Personal information
- Full name: Delaney Matriano
- Date of birth: May 20, 2004 (age 22)
- Height: 5 ft 7 in (1.70 m)
- Position: Defensive midfielder

Team information
- Current team: BK Häcken
- Number: 5

Youth career
- Cleveland FC
- 2018–2021: Willoughby South Rebels

College career
- Years: Team / Apps / (Gls)
- 2022–2025: Notre Dame Fighting Irish / 77 / (5)

Senior career*
- Years: Team / Apps / (Gls)
- 2020–2021: Cleveland Ambassadors / – / (–)
- 2026–: BK Häcken / 18 / (2)

= Laney Egbuka =

American soccer player (born 2004)

Delaney Egbuka (born May 20, 2004) is an American professional soccer player who plays as a defensive midfielder for Damallsvenskan club BK Häcken. She played college soccer for the Notre Dame Fighting Irish.

==Early life==

Egbuka grew up in Willoughby, Ohio. She attended South High School in Willoughby, where she played soccer, basketball, and softball. She played club soccer for Cleveland FC, leading the team to the USYS under-15 national title in 2018. She also played for the Cleveland Ambassadors in the Women's Premier Soccer League (WPSL). She committed to play college soccer for the Notre Dame Fighting Irish in her senior year.

==College career==
Egbuka was an immediate starter for the Notre Dame Fighting Irish in 2022, one of two freshman starters alongside defender Leah Klenke. She helped the Irish place third in the Atlantic Coast Conference (ACC) and earn a one seed in the NCAA tournament, where she scored a goal on the way to the quarterfinals. She helped the team finish ACC runners-up as a sophomore in 2023. She led the team in minutes played in her junior year in 2024, serving as team captain and reaching the NCAA tournament quarterfinals. She recorded career highs with 3 goals and 8 assists in her senior year in 2025. She helped the Irish finish second in the ACC standings and reach a program first ACC tournament final. Notre Dame earned the overall top seed in the NCAA tournament but were upset in the second round. She played in 77 games, starting 72, and scored 5 goals over four seasons in South Bend.

==Club career==
Swedish champions BK Häcken announced on February 6, 2026, that they had signed Egbuka to her first professional contract on a three-year deal. She made her professional debut two weeks later, coming on as a first-half injury substitute for Helena Sampaio in a 4–1 win over Breiðablik in the second leg of the UEFA Women's Europa Cup quarterfinals. She made her first professional start on March 11, playing the full 90 minutes in a 3–0 win over Linköping in the Swedish Women's Cup. On May 1, she spelled club captain Anna Anvegård for the last minutes of the Europa Cup final against Hammarby, helping Häcken win the second leg 3–2 (aggregate 4–2) to become the inaugural champions of the competition.

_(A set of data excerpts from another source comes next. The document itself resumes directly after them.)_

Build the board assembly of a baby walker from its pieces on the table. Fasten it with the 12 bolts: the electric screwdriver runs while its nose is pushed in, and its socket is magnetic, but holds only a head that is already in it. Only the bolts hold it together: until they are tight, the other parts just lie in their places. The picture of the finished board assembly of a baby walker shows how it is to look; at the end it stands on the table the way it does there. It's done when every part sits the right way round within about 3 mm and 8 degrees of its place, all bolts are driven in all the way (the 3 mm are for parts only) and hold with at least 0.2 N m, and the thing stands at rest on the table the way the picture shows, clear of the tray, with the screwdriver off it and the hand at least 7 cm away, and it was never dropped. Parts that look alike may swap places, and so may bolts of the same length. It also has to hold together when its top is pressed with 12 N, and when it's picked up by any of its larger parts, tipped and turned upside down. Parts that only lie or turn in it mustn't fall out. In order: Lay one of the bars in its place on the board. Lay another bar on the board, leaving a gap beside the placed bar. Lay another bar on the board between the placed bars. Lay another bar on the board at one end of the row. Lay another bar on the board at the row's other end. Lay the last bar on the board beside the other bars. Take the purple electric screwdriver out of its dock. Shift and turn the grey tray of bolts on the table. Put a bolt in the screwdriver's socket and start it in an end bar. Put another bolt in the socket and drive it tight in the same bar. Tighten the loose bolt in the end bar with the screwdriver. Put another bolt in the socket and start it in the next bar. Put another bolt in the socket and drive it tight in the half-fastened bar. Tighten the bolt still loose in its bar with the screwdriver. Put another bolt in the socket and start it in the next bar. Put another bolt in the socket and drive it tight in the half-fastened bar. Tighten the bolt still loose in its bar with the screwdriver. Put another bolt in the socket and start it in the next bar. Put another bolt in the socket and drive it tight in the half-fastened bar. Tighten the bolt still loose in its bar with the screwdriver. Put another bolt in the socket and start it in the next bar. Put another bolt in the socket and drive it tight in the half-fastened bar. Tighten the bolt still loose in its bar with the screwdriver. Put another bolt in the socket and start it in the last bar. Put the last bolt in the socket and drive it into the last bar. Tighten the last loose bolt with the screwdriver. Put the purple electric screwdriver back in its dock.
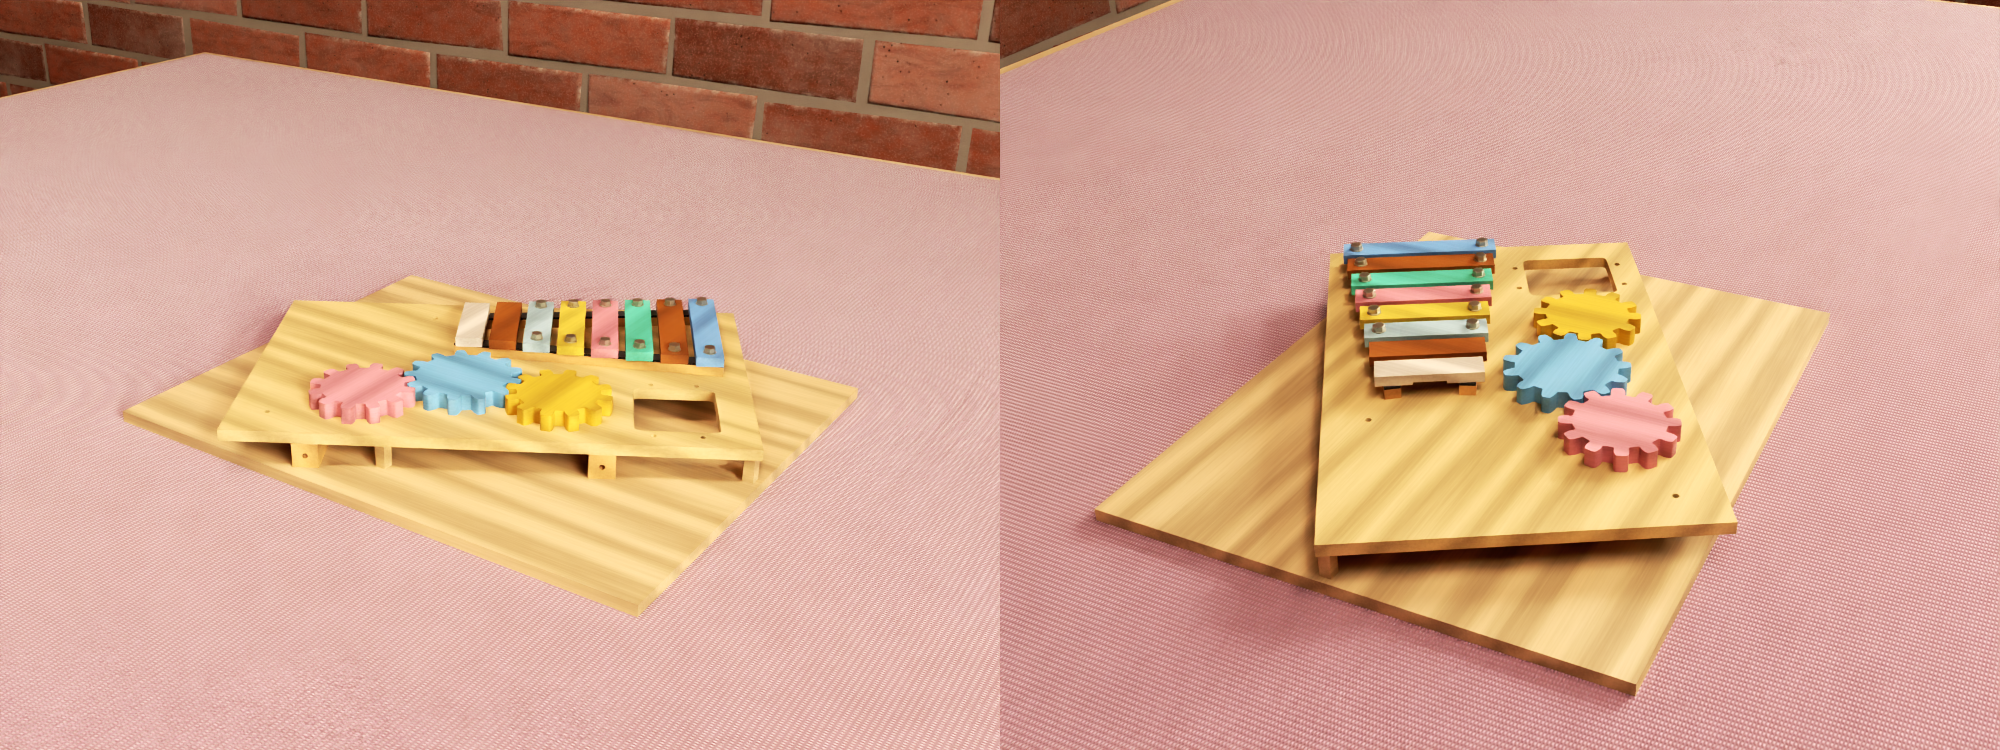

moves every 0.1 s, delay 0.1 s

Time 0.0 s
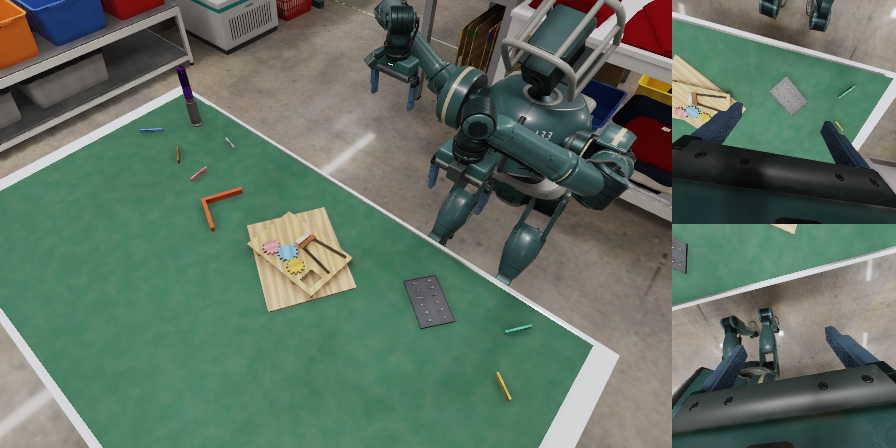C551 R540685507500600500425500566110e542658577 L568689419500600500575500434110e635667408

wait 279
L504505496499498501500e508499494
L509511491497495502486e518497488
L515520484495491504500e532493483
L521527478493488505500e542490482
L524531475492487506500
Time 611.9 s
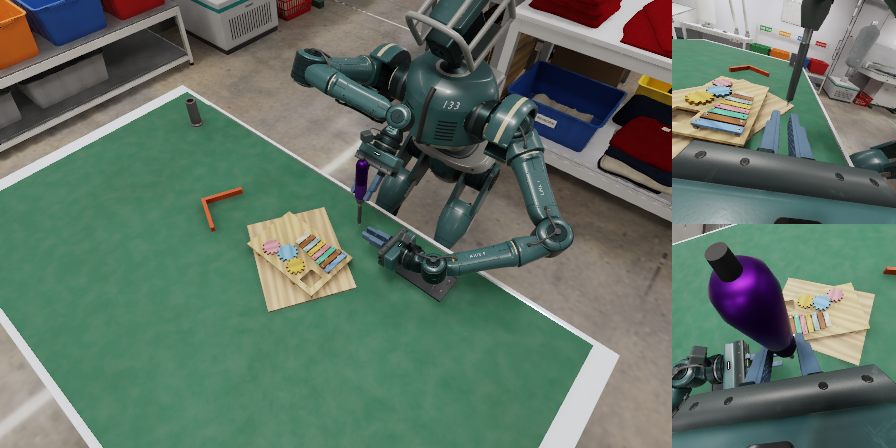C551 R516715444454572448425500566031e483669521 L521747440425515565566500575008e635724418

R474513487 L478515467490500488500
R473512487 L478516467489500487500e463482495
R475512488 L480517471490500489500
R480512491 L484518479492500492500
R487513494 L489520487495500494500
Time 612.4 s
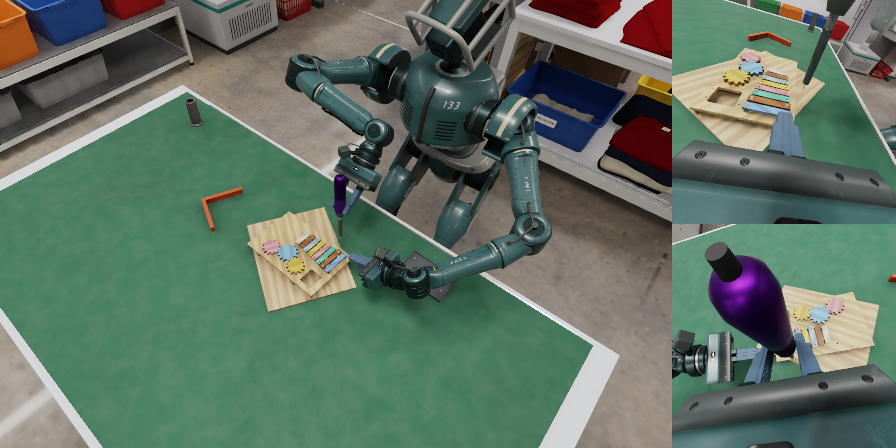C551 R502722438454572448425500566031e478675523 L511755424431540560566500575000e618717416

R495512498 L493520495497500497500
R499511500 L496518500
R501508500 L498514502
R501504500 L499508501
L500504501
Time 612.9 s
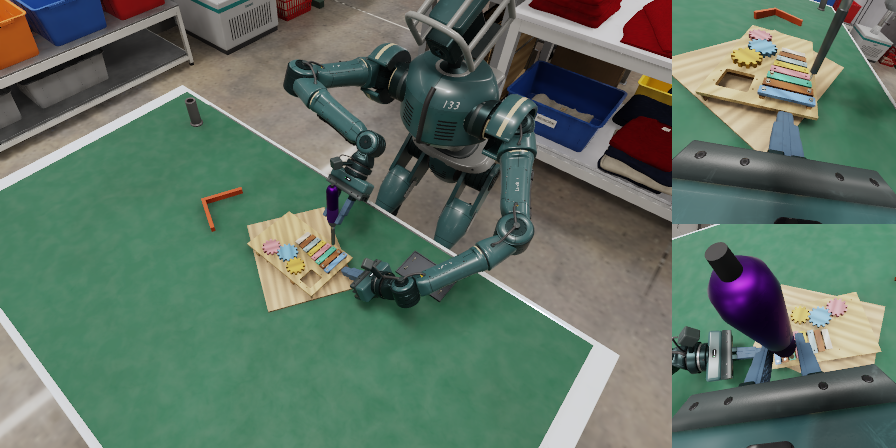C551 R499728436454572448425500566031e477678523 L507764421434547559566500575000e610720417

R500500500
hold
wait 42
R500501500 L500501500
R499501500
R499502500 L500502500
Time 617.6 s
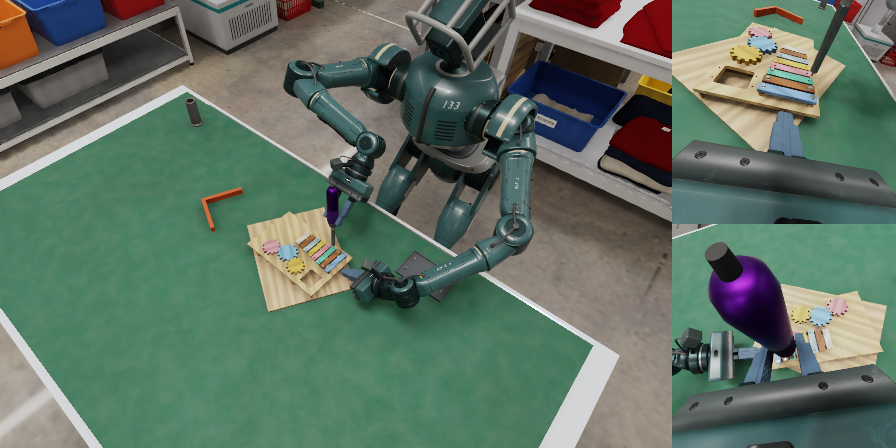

On August 9, 2026, Egbuka scored her first professional goal in a 4–1 league victory over Piteå. She made her UEFA Women's Champions League debut on September 22, starting in a 1–0 loss to Italian club Inter Milan.

==International career==

Egbuka was called into training camps with the United States under-14 team in 2018 and the under-18/under-19 and under-20 teams in 2023.

==Personal life==

Egbuka got engaged to football player Emeka Egbuka in January 2026. The couple married on July 3, 2026.